Waigeo rainbowfish
- Conservation status: Least Concern (IUCN 3.1)

Scientific classification
- Kingdom: Animalia
- Phylum: Chordata
- Class: Actinopterygii
- Order: Atheriniformes
- Family: Melanotaeniidae
- Genus: Melanotaenia
- Species: M. catherinae
- Binomial name: Melanotaenia catherinae (de Beaufort, 1910)
- Synonyms: Rhombatractus catherinae de Beaufort, 1910

= Waigeo rainbowfish =

- Authority: (de Beaufort, 1910)
- Conservation status: LC
- Synonyms: Rhombatractus catherinae de Beaufort, 1910

Species of fish

The Waigeo rainbowfish (Melanotaenia catherinae) is a species of rainbowfish in the subfamily Melanotaeniinae.

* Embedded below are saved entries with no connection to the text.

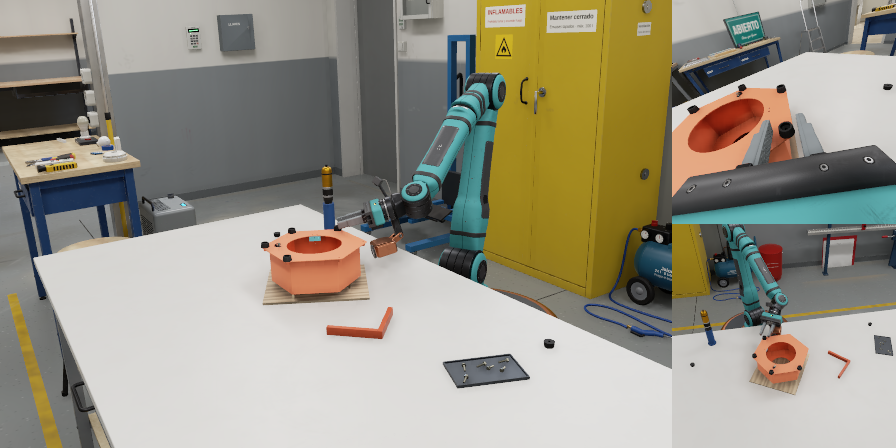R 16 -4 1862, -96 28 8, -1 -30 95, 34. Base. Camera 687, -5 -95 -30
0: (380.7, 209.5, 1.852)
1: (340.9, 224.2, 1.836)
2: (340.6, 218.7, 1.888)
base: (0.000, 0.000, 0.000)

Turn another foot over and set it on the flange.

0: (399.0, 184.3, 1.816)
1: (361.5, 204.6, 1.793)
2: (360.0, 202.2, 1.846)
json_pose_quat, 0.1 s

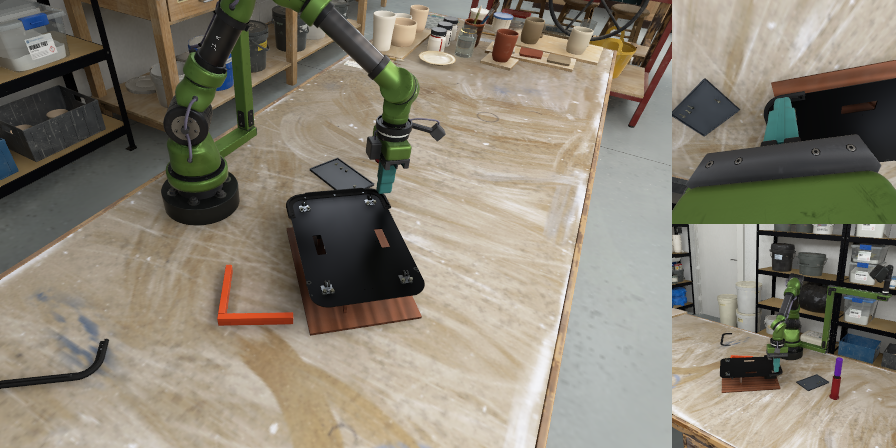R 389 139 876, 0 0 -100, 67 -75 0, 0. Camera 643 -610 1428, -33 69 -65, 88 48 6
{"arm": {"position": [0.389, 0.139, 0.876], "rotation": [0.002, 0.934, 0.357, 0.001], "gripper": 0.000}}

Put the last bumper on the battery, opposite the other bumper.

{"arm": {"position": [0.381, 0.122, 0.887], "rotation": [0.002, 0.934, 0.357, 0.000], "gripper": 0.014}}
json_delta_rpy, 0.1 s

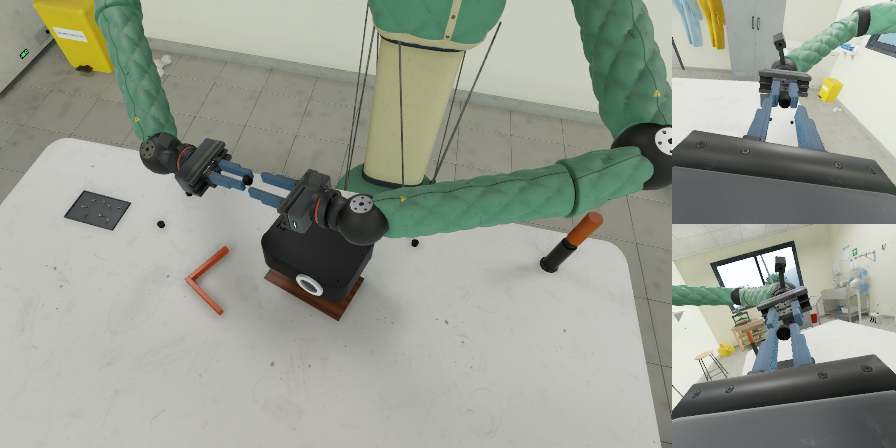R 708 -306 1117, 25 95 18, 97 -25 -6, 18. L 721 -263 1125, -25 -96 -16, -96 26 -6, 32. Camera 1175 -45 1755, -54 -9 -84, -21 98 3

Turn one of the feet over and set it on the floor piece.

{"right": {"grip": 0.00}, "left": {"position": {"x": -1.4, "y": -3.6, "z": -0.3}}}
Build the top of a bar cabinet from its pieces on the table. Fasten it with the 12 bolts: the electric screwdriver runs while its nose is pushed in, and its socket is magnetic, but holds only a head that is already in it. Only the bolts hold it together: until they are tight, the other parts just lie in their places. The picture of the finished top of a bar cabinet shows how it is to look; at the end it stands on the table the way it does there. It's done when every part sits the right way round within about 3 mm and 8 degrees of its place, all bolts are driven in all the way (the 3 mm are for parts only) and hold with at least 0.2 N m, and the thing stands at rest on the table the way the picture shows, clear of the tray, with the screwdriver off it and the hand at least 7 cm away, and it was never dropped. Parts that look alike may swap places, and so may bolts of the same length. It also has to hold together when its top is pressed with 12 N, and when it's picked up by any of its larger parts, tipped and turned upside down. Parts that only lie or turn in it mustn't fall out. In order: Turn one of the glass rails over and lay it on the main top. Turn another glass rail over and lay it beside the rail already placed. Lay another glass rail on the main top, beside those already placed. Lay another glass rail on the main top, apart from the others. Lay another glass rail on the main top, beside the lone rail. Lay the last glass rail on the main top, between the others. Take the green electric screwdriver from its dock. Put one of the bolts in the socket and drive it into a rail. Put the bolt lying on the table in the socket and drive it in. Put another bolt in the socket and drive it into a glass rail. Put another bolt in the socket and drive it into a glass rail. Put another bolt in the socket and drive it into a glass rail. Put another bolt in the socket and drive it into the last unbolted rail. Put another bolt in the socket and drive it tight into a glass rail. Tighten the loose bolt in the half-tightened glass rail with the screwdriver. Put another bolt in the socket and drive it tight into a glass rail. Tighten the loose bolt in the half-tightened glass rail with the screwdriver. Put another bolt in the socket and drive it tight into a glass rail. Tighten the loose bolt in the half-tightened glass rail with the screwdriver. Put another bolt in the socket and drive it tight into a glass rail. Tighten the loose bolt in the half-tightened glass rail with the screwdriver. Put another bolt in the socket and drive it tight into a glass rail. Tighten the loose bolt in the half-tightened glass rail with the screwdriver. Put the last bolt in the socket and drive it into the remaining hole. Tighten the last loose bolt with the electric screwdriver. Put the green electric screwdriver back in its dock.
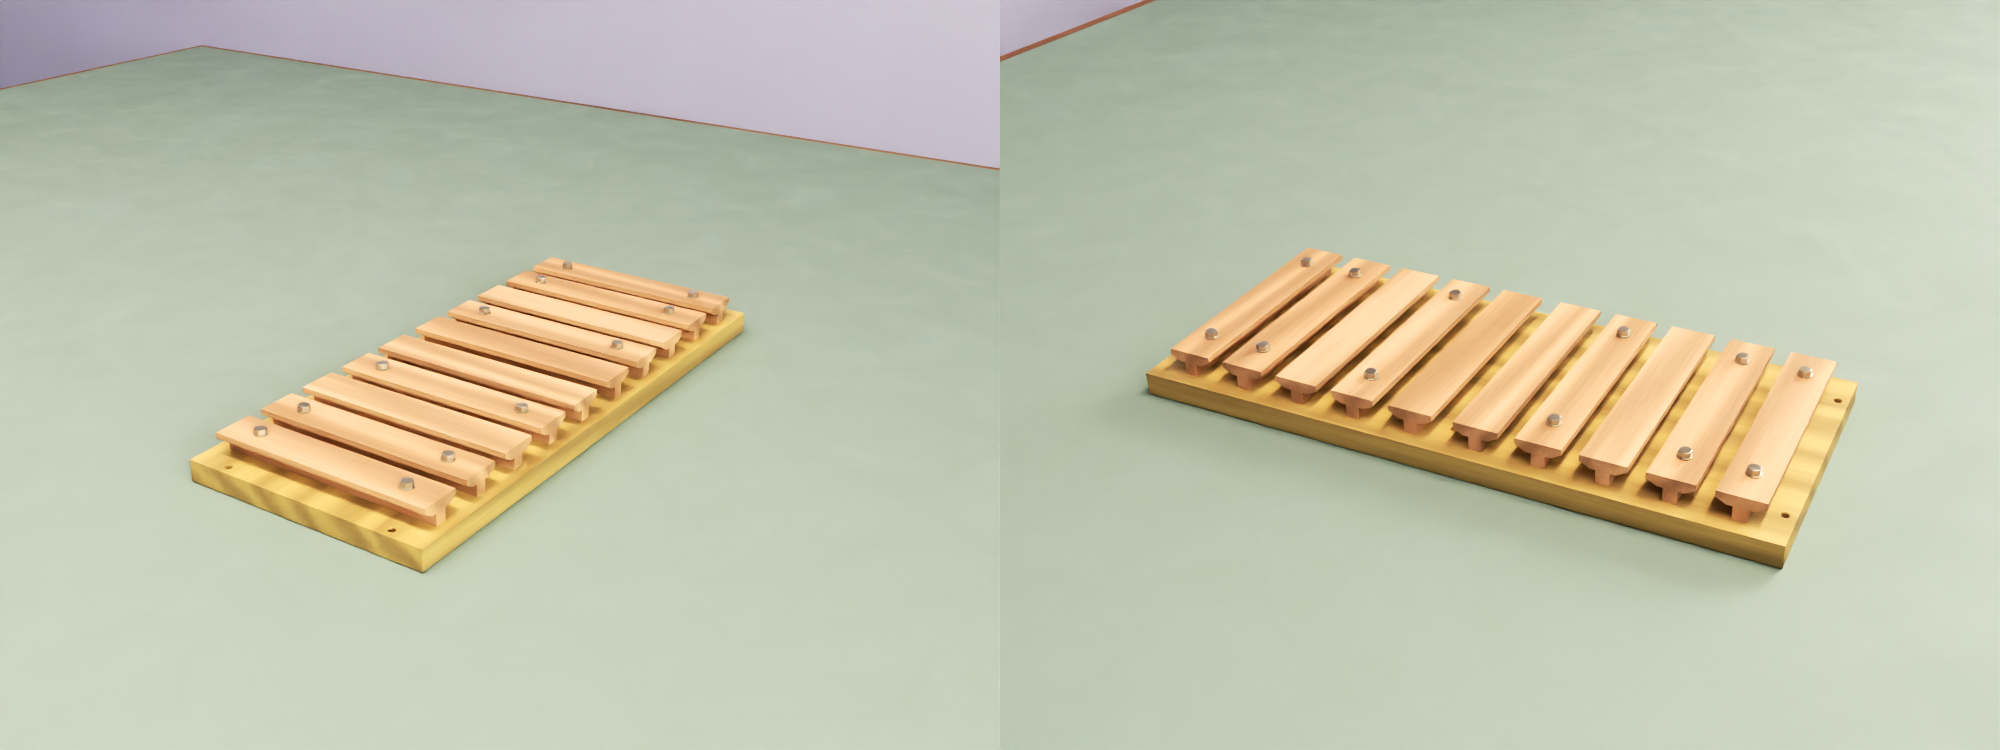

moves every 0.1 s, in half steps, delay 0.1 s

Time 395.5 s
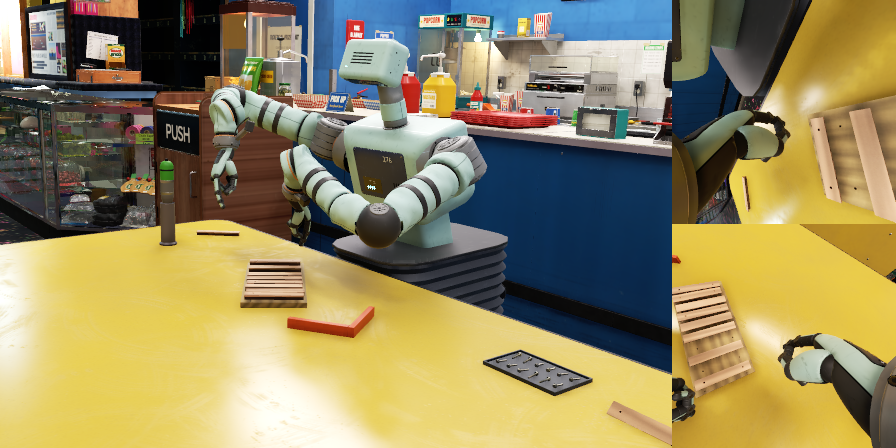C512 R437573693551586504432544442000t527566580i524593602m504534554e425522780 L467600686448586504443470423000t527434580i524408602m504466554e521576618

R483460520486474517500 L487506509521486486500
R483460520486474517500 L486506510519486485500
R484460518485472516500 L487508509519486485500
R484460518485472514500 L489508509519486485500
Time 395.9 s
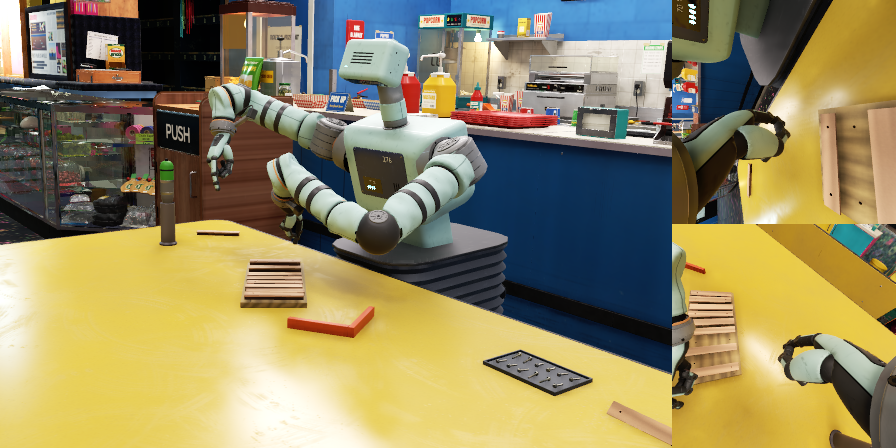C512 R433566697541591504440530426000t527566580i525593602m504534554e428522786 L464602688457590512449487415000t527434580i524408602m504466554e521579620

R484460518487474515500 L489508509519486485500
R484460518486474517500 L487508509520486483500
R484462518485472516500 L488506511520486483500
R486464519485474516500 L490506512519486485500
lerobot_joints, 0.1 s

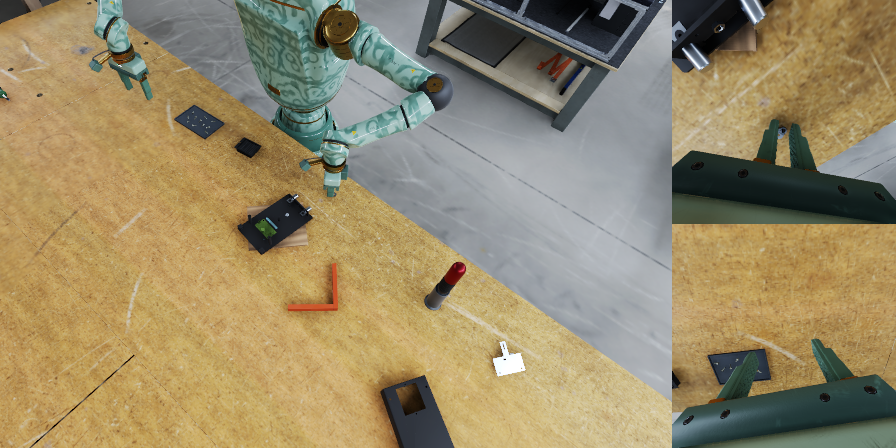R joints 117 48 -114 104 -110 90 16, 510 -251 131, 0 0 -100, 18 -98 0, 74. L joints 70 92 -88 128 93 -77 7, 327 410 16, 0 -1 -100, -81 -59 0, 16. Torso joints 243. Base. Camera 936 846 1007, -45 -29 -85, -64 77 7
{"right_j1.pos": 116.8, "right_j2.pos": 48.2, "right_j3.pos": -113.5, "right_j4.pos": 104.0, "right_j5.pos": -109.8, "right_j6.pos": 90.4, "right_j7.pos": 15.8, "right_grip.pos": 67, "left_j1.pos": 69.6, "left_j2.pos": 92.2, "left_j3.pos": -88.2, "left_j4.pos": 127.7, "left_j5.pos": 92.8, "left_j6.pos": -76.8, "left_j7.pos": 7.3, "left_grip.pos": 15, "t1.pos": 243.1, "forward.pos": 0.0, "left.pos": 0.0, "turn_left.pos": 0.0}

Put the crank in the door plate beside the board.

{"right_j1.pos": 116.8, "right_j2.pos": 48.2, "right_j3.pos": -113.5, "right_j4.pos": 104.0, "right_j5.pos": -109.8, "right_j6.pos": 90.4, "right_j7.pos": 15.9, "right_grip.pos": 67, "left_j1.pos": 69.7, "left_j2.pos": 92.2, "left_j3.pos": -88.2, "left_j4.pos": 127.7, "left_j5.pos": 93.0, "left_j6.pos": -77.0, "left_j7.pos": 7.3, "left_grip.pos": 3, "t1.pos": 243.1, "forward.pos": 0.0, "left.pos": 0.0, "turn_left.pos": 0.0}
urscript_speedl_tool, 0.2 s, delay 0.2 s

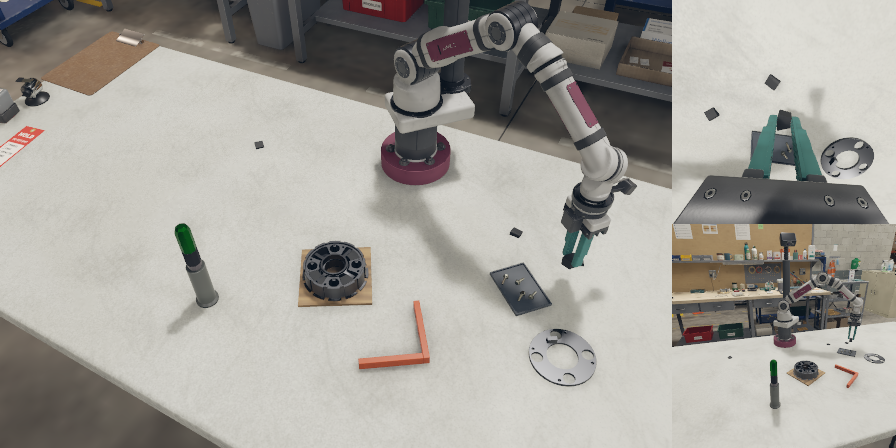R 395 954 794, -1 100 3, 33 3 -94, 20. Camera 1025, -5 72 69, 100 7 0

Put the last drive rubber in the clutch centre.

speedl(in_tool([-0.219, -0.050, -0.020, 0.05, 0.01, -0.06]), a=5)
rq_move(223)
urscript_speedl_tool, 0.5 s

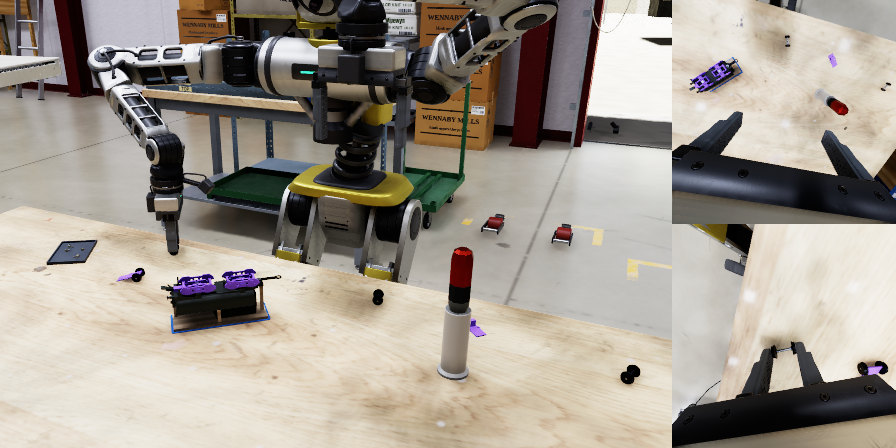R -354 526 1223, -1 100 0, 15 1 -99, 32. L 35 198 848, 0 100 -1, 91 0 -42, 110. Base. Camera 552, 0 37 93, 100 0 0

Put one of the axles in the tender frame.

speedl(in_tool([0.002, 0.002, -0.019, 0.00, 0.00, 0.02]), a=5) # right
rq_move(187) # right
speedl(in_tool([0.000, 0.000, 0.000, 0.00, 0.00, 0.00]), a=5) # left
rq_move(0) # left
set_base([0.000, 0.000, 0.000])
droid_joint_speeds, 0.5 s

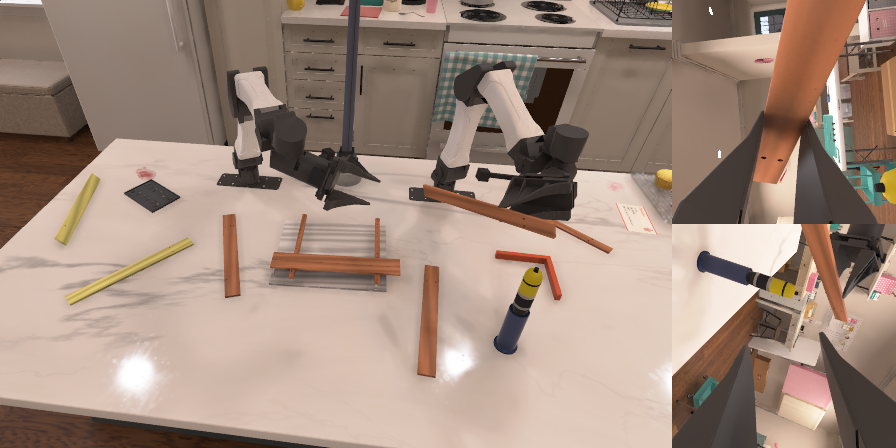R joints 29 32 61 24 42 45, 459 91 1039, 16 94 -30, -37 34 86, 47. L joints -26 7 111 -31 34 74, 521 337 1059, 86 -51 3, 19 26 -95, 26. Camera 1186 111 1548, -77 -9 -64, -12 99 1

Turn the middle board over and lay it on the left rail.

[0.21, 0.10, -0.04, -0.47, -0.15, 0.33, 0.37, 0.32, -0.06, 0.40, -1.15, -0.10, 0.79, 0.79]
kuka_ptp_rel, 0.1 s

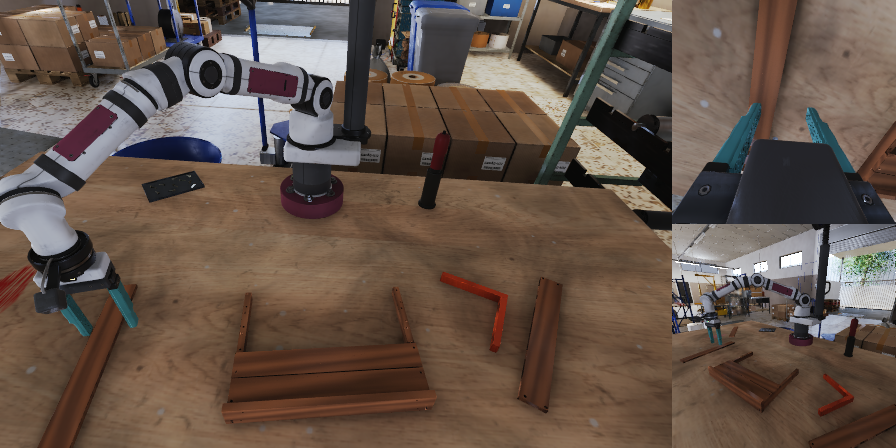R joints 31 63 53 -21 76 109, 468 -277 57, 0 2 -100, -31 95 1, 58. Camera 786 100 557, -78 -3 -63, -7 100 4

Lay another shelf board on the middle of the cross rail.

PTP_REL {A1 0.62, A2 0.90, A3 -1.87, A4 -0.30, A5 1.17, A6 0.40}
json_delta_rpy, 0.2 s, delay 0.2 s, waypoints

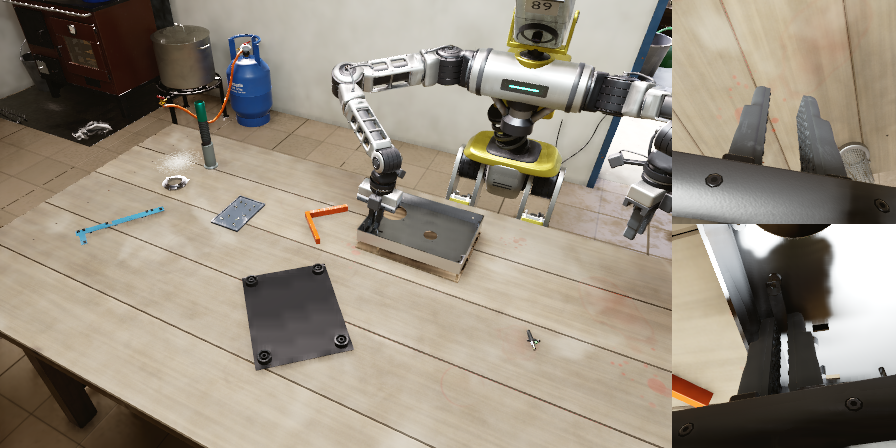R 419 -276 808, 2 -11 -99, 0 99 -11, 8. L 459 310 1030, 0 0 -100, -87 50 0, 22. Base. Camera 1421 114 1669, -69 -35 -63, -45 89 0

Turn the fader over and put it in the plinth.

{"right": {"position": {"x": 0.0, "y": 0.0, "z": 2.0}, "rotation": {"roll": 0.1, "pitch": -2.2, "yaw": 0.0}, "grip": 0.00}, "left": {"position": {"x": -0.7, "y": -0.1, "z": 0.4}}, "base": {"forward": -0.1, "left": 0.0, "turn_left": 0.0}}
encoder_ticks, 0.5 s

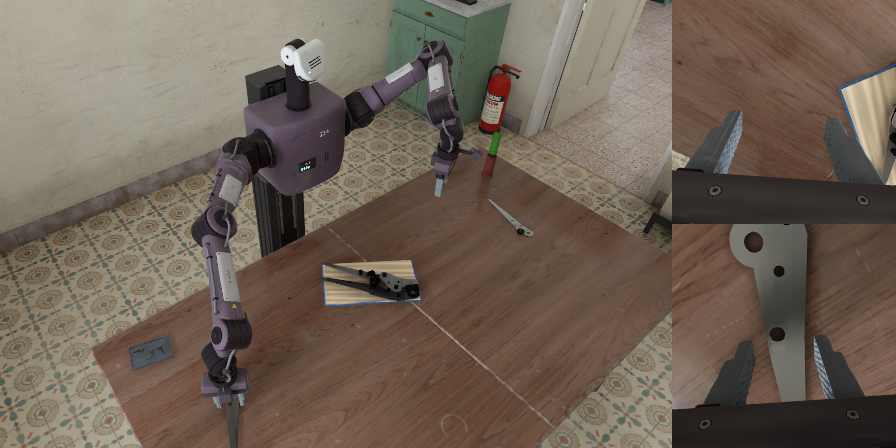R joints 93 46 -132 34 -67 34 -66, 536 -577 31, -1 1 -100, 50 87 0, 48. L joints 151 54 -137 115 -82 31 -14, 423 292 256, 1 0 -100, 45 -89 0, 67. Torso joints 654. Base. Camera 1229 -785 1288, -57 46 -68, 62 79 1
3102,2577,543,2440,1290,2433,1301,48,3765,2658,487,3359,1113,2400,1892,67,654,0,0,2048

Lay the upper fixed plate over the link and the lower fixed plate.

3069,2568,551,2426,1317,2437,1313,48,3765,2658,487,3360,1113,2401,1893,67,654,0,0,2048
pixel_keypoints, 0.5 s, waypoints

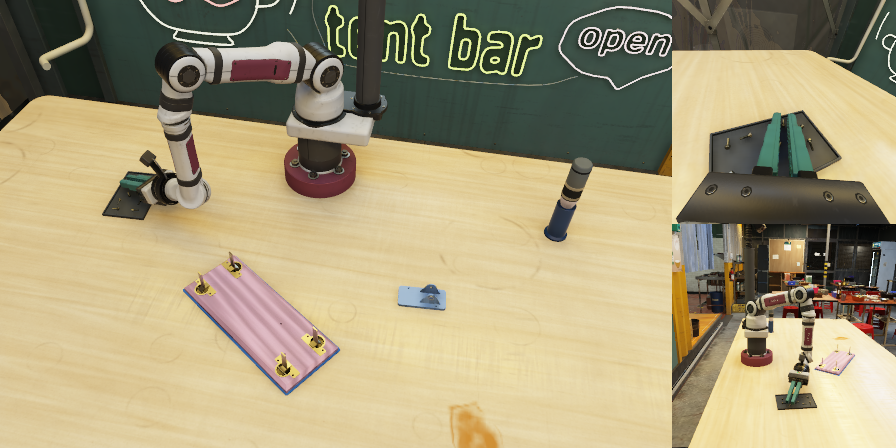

It is endemic to West Papua in Indonesia. It reaches a maximum length of around 7.5 cm. This species was described as Rhombatractus catherinae in 1910 by Lieven Ferdinand de Beaufort from a type locality which was given as a rivulet flowing into the Rabial River in Waigeo. de Beaufort gave this species the specific name catherinae to honour his wife, Catherine, who had assisted him on the expedition on which the type was collected.